Hidangan Idul Fitri dan Tipologi “makanan” manusia

Oleh : H. Agus Jaya, Lc. M. Hum

Ustadz PP al-Ittifaqiah dan Dosen STITQI Inderalaya Ogan Ilir Sumatera Selatan

 

Idul Fitri adalah hari raya umat Islam setelah melaksanakan ibadah puasa satu bulan penuh. Setelah sukses melalui training puasa (as-shoum) dalam pengertian umumnya ”al-imsak” (menahan diri) maka lahirlah motivasi untuk menahan emosi, hawa nafsu dan ego. Sehingga puasa yang demikian memberikan dampak positif yang sangat luas bagi kehidupan manusia, baik sisi teologi, sosial, politik, budaya dan ekonomi. Karenanya puasa tampil sebagai rukun Islam yang mempunyai dua dimensi, yaitu keimanan dan kemanusiaan.

Berkaitan dengan hidangan idul fitri, yang biasanya serba mewah dan lezat bahkan terkesan berlebih-lebihan, maka ibadah yang baru saja kita lalui dengan grand desainnya membangun kepedulian sosial memaparkan kepada kita tentang tipologi manusia ditinjau dari sisi makanannya. Tipologi manusia tersebut bisa dibagi menjadi empat, yaitu:

Pertama, mereka yang berkata :“makankah saya hari ini” ? kategori kelompok ini adalahfakir miskin dan anak-anak terlantar. Mereka yang terkadang tidak bisa menemukan sesuap nasipun dalam hari-harinya, sehingga lontaran pertanyaan yang keluar dari mulutnya adalah “makankah saya hari ini?.

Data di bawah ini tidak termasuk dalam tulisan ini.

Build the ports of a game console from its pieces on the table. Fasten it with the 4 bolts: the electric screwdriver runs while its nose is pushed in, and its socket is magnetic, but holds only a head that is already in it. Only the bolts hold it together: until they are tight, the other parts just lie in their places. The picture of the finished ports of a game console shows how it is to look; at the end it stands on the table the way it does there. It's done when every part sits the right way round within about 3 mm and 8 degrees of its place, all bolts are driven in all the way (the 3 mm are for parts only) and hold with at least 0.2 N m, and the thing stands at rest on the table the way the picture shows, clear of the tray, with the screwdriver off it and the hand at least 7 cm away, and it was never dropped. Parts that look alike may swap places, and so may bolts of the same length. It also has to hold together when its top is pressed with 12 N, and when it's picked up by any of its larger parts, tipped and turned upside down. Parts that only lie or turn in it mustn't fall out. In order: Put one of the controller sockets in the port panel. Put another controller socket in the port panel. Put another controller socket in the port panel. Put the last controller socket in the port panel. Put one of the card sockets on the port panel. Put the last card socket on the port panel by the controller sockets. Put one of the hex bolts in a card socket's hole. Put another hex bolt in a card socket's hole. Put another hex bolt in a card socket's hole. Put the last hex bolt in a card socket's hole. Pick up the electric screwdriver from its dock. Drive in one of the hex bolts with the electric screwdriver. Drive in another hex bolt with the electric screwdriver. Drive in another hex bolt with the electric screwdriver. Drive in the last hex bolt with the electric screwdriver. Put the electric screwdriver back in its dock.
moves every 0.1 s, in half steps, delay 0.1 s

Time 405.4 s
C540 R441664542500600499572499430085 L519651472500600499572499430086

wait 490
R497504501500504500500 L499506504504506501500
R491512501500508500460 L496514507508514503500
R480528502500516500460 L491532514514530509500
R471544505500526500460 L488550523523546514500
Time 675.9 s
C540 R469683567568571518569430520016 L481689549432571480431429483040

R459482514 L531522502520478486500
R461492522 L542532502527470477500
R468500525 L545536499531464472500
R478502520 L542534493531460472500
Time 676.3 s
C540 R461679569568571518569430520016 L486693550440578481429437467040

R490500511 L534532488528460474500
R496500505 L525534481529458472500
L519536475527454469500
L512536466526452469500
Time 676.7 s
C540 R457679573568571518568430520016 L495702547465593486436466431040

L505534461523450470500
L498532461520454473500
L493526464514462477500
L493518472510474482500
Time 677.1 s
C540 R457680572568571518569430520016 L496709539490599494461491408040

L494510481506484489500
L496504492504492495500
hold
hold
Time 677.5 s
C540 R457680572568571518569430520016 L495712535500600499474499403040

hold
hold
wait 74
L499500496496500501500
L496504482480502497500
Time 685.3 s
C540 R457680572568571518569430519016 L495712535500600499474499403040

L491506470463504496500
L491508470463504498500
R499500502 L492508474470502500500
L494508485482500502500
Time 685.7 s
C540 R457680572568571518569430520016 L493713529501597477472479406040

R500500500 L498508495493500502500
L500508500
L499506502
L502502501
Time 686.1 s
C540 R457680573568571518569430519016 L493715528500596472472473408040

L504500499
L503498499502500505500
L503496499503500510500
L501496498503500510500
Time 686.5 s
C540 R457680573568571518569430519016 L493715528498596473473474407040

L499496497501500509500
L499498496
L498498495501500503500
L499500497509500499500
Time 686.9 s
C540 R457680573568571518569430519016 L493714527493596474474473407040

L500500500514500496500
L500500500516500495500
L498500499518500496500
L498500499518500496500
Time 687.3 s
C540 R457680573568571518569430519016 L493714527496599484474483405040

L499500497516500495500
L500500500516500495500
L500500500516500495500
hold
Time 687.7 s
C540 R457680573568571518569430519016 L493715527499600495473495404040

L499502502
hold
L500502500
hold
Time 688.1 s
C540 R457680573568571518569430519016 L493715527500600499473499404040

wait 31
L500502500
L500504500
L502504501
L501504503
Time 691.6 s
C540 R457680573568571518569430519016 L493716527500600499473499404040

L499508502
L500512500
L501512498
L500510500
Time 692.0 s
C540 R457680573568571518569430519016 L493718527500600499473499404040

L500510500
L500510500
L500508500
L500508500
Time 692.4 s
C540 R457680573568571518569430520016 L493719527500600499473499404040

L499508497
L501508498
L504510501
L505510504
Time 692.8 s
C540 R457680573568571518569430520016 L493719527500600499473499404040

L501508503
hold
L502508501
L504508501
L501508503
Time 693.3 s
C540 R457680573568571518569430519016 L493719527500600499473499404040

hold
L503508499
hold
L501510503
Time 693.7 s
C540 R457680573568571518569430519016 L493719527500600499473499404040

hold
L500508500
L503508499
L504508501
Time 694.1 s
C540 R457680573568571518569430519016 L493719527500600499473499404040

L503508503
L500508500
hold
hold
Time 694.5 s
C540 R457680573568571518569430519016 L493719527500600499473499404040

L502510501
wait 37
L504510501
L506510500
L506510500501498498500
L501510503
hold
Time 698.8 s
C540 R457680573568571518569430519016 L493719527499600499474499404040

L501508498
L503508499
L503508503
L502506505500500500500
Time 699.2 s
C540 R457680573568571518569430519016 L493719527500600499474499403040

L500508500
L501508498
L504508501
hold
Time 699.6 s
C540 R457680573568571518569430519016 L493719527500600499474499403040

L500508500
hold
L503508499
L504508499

Menghadapi kelompok ini tidak seharusnya kita langsung menyalahkan mereka atau diri kita masing-masing, akan tetapi hendaklah kita telaah terlebih dahulu. Jika mereka masih memiliki peluang untuk berusaha (usia, fisik, waktu) lalu tidak menggunakan kesempatan tersebut, maka mereka yang salah dan kita pantas untuk berkata kepada mereka sebagaimana malaikat berkata kepada mereka: “Sesungguhnya orang-orang yang diwafatkan malaikat dalam keadaan menganiaya diri sendiri, (kepada mereka) malaikat bertanya : “Dalam keadaan bagaimana kamu ini ?”. Mereka menjawab : “Adalah kami orang-orang yang tertindas di negeri (Mekah)”. Para malaikat berkata : “Bukankah bumi Allah itu luas, sehingga kamu dapat berhijrah di bumi itu ?”. Orang-orang itu tempatnya neraka Jahannam, dan Jahannam itu seburuk-buruk tempat kembali. (QS: an-Nisa: 97). Bagian lain dari golongan ini adalah mereka yang tidak memiliki peluang untuk berusaha (usia, fisik, waktu), maka kesalahan kepada negara dan kita semua, karena undang-undang dasar 1945 telah mengamanatkan kepada negara bahwa ”fakir miskin dan anak-anak terlantar dipelihara oleh negara”. Demikian juga Allah swt berfirman: ”kecuali mereka yang tertindas baik laki-laki atau wanita ataupun anak-anak yang tidak mampu berdaya upaya dan tidak mengetahui jalan (untuk hijrah). Mereka itu, mudah-mudahan Allah mema’afkannya. Dan adalah Allah Maha Pema’af lagi Maha Pengampun. (QS: an-Nisa: 98-99). Dan terhadap mereka kita hendaklah berbagi dan tidak melalaikannya, Allah swt berfirman: ”Dan terhadap orang yang minta-minta, janganlah kamu menghardiknya. (QS; ad-Duha: 10).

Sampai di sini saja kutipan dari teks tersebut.